The same composer’s ‘Introduction and Allegro’ for violin and cello essentially concerns itself with the interaction of the two instruments’ thematic material, the (occasional) finding of common ground, but also vigorous disagreement. By contrast, the nature of the dialogue between the two instruments in Pantcheff’s ‘Introduction and Allegro no.2" for two violins is rather different from that heard in the first: in this instance, both are recalling past events or experiences, but here they find unity of purpose and finally a sense of mutual support.

 

Alan Gibbs’s ‘Enigma Duet’ for Violin and Cello forms a quirkier and more whimsical conclusion to the disc.
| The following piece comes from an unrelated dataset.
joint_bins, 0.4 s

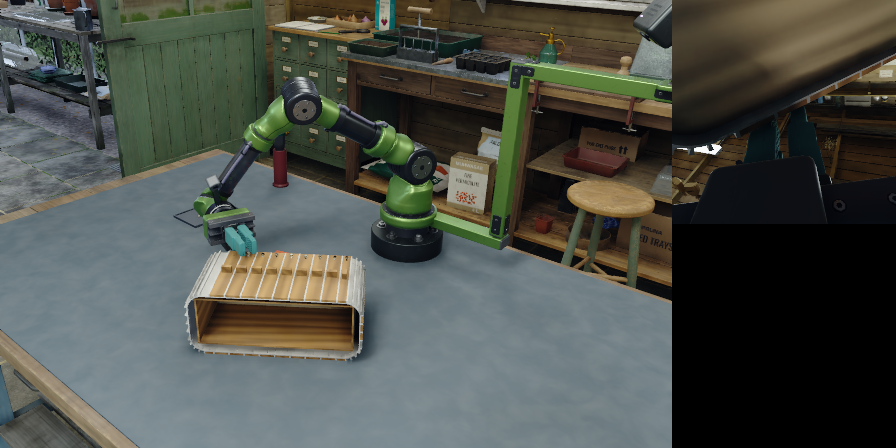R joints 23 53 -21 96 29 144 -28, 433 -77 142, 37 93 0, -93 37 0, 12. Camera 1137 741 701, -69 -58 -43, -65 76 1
Written to celebrate the fiftieth wedding anniversary of two close friends of the composer, it takes as its premise Nemorino’s aria ‘Una furtiva lagrima’ from Donzetti’s ‘L’elisir d’amore’ but cloaks it in a disguise of near-serialism. The instruments’ playful exploration of this theme, the mischievous pleasure they take in transforming and punning on its intervals and contours, and the delight they take in contrasts of dynamic, tessitura and colour make this a wonderfully sparkling close to a recording that speaks of a special and unique quality of the human condition.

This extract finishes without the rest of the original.